Monday, August 22, 2016

PTSD ~ re traumatization (personal journey)


I have PTSD.   I have managed to have it under control for 10 years now until recently when I was re traumatized by several people.  I attempted to set strong personal boundaries and there was a lack of respect for those when I did by not one but 4 different people of which 3 were quite deliberate.  I have now spent the past 9 weeks regaining the ground lost by the re traumatization.

  I write here to help me measure not only my progress but remind me when things feel slippery again.  This is a place for me to keep the bits and pieces and that is what the following is is bits and pieces for me.

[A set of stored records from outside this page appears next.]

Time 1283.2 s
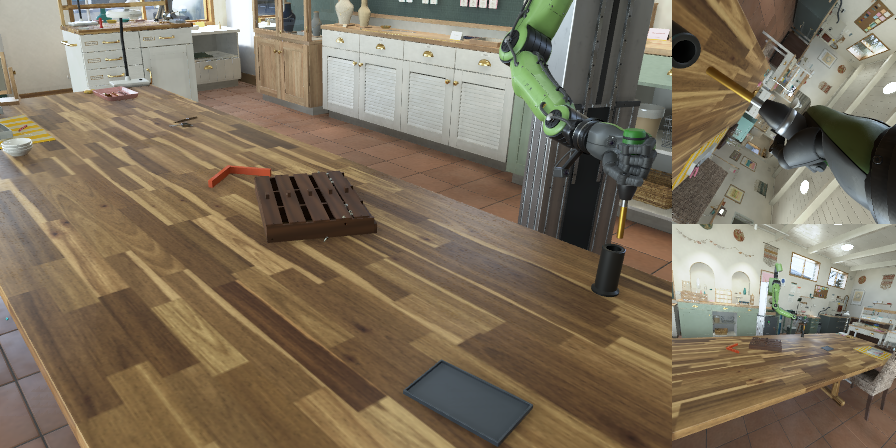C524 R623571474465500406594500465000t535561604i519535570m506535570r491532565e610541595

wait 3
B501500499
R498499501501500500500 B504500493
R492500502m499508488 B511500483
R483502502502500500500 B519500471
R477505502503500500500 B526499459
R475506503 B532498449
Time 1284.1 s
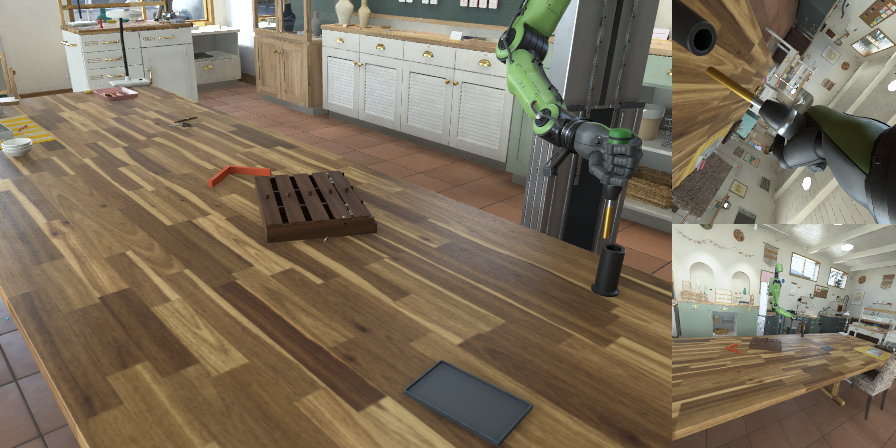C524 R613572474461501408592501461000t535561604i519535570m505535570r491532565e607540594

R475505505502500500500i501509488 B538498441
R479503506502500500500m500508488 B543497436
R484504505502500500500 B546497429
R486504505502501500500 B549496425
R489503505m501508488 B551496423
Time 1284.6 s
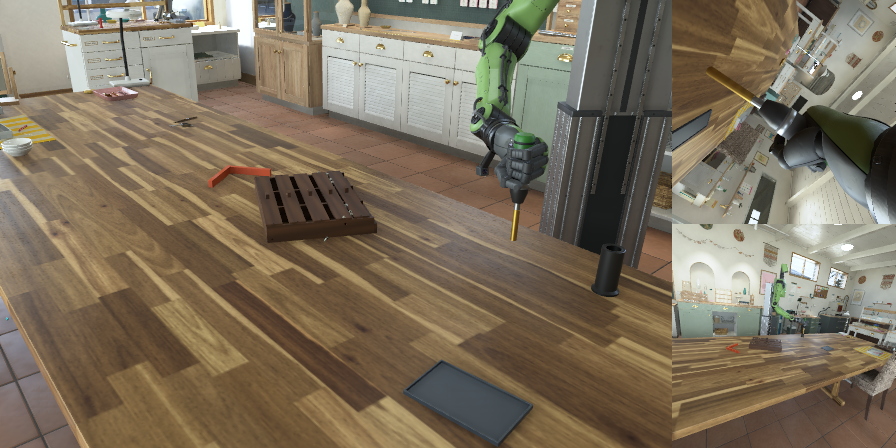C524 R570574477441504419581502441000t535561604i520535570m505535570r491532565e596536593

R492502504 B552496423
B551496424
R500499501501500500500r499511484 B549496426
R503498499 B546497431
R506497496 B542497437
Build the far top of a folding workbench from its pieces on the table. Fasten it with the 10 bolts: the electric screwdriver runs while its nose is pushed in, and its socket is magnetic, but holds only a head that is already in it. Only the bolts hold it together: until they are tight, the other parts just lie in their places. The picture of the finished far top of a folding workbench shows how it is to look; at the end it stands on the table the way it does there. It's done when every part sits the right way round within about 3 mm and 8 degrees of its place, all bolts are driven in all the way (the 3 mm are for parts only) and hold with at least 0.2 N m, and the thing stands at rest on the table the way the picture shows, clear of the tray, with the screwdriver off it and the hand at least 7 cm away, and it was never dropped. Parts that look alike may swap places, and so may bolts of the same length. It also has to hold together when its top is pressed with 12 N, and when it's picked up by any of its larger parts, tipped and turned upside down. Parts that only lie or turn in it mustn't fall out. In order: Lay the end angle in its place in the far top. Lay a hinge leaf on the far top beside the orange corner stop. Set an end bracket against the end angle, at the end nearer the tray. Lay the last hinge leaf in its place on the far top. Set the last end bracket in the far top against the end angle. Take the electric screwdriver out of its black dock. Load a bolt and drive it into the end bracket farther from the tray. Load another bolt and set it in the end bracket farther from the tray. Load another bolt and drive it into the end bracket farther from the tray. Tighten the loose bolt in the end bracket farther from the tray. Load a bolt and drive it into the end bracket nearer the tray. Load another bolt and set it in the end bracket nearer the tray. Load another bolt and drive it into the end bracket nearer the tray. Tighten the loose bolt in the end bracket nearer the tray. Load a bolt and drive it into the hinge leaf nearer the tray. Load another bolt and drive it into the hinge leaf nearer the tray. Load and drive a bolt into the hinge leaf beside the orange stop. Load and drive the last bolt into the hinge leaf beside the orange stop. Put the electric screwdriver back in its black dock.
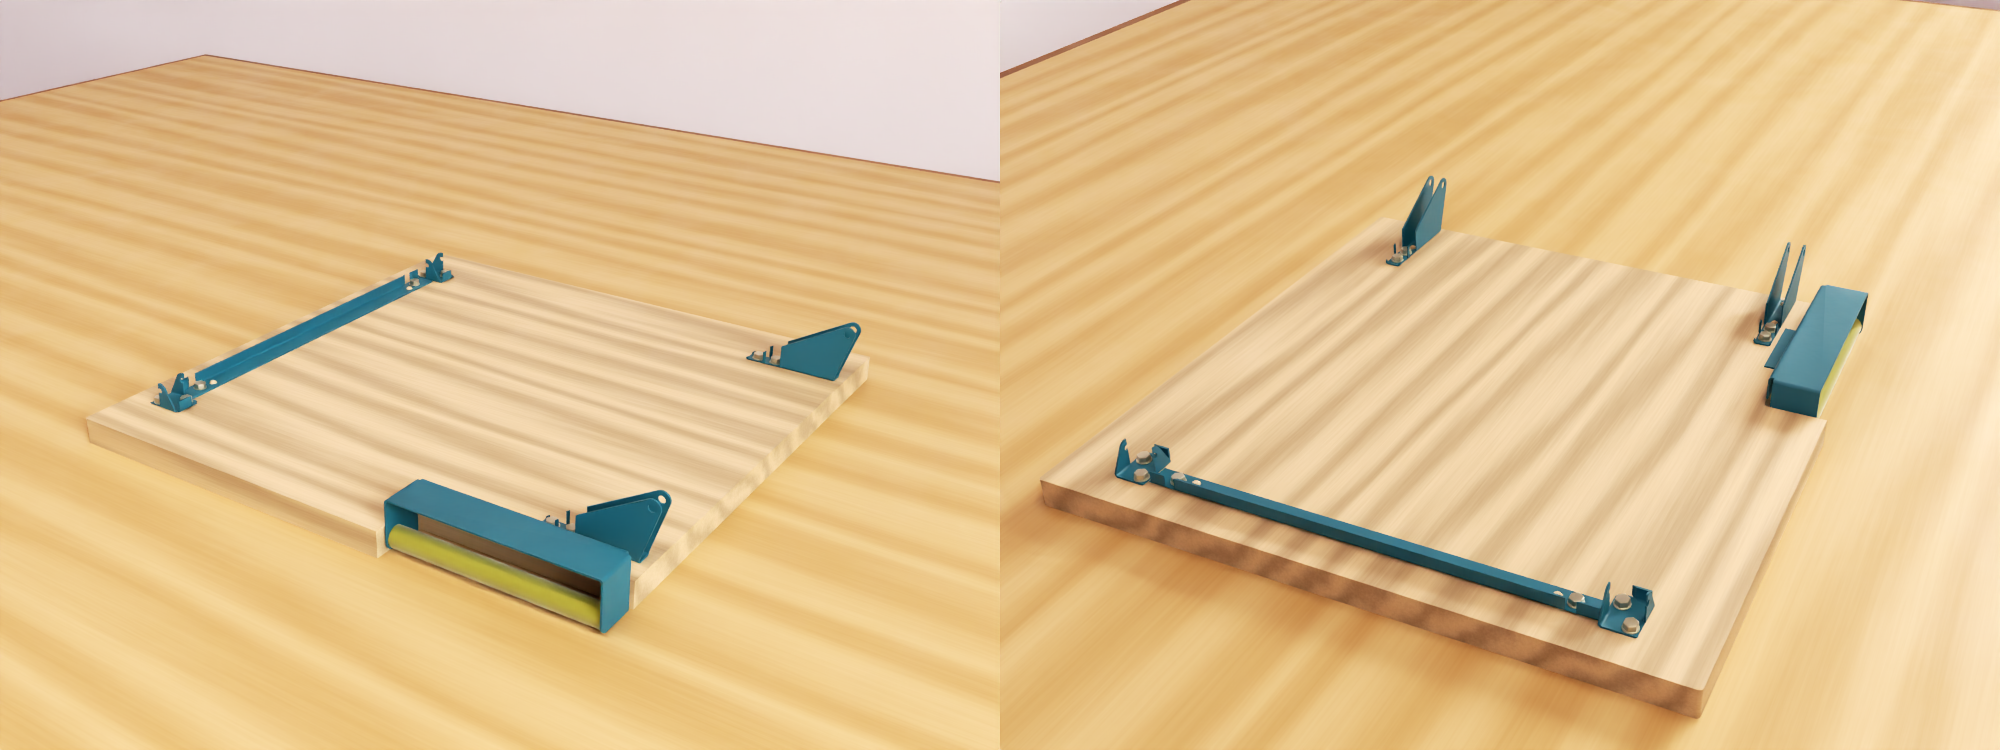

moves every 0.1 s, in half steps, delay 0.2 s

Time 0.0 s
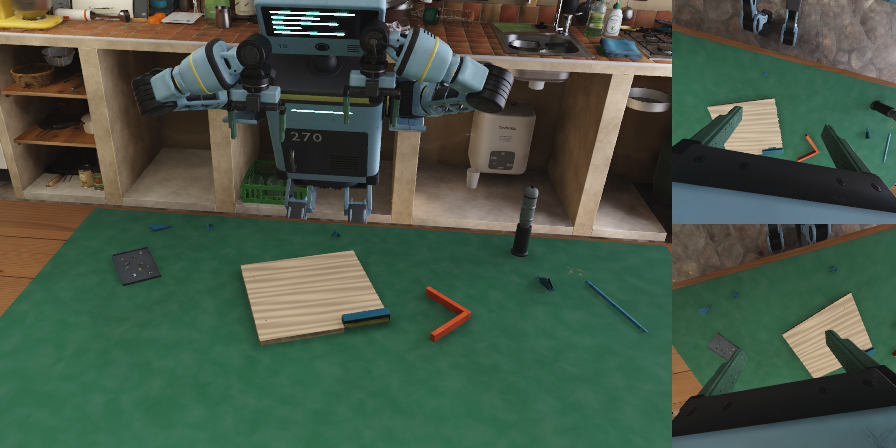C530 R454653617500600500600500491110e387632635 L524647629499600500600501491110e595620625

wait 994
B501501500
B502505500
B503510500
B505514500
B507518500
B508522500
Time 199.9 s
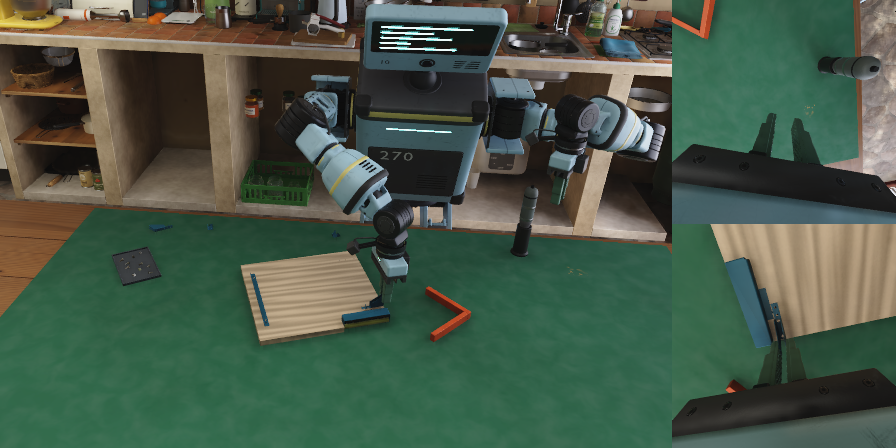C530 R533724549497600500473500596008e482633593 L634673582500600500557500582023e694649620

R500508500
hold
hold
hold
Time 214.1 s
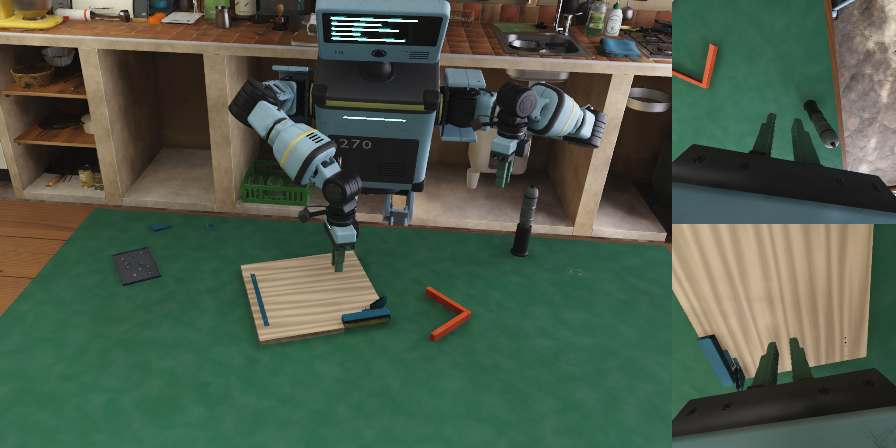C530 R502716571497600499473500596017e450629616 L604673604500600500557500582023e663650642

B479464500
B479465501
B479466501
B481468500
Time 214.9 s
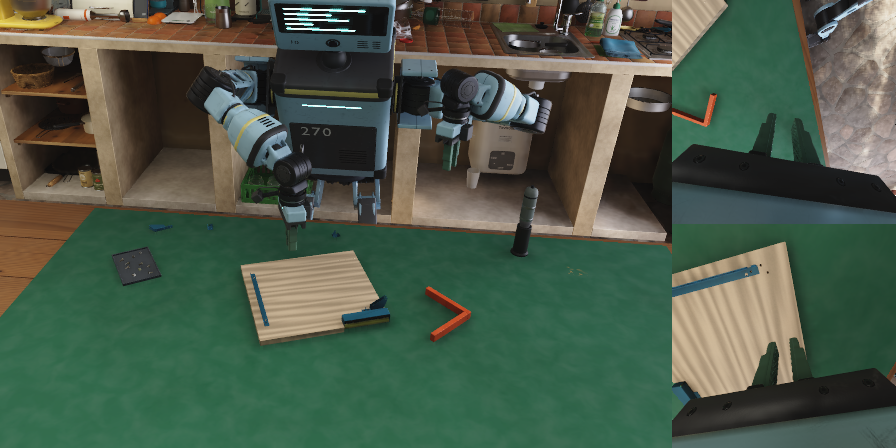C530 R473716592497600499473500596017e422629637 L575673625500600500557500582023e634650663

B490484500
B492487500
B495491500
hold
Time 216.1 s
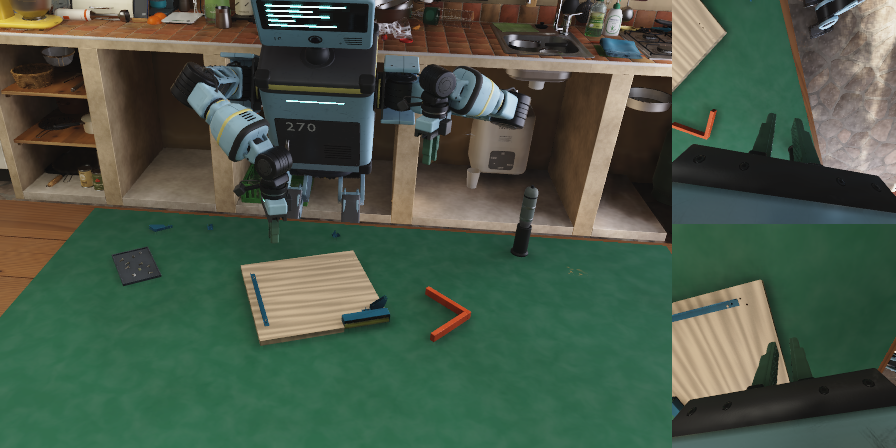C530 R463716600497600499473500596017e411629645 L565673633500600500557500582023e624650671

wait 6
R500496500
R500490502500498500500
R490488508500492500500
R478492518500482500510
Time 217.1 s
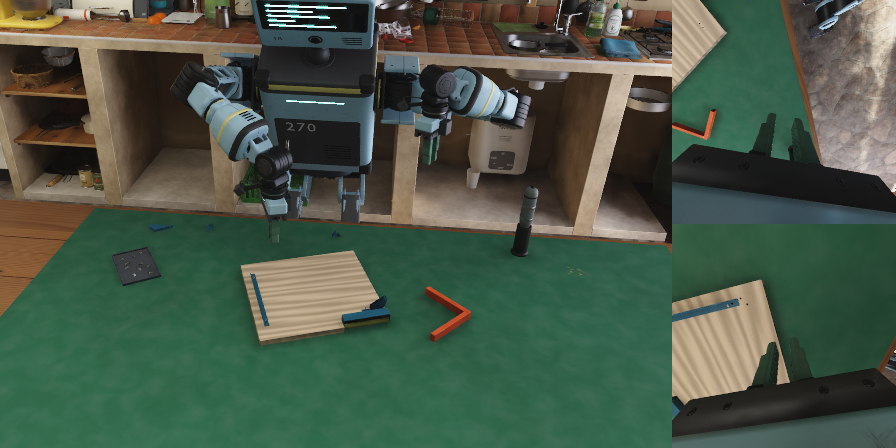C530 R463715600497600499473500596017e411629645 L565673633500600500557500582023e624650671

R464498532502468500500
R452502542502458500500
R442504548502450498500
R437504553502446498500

I struggle but I also think I am doing quite well under all the circumstances I have found myself in recently (over the past 11 months especially.)

I will survive and thrive!!  I am not going to be defeated and killed by this.

People who do not understand PTSD and yet are around someone who has it would be wise to arm themselves with facts and info so they can have a positive relationship with the person unless of course they do not really care about the relationship.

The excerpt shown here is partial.